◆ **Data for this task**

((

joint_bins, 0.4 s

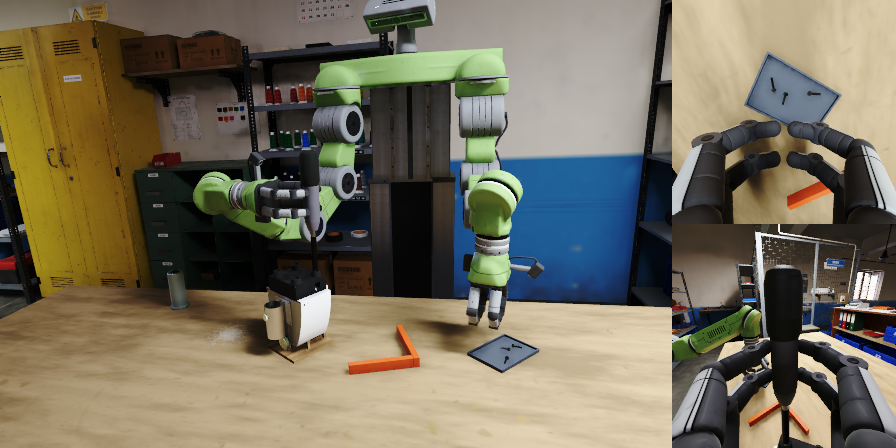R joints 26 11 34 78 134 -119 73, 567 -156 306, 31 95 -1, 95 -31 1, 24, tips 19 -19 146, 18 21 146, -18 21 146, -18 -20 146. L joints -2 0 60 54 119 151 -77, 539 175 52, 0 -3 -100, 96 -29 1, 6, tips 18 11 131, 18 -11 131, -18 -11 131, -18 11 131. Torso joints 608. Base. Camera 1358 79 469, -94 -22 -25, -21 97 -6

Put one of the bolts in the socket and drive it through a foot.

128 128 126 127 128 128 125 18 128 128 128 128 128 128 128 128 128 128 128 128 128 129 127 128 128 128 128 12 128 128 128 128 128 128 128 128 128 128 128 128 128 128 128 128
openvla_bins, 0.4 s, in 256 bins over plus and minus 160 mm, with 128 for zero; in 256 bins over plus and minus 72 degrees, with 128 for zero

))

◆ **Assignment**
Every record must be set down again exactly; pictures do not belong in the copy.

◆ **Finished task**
joint_bins, 0.4 s

R joints 26 11 34 78 134 -119 73, 567 -156 306, 31 95 -1, 95 -31 1, 24, tips 19 -19 146, 18 21 146, -18 21 146, -18 -20 146. L joints -2 0 60 54 119 151 -77, 539 175 52, 0 -3 -100, 96 -29 1, 6, tips 18 11 131, 18 -11 131, -18 -11 131, -18 11 131. Torso joints 608. Base. Camera 1358 79 469, -94 -22 -25, -21 97 -6

Put one of the bolts in the socket and drive it through a foot.

128 128 126 127 128 128 125 18 128 128 128 128 128 128 128 128 128 128 128 128 128 129 127 128 128 128 128 12 128 128 128 128 128 128 128 128 128 128 128 128 128 128 128 128
openvla_bins, 0.4 s, in 256 bins over plus and minus 160 mm, with 128 for zero; in 256 bins over plus and minus 72 degrees, with 128 for zero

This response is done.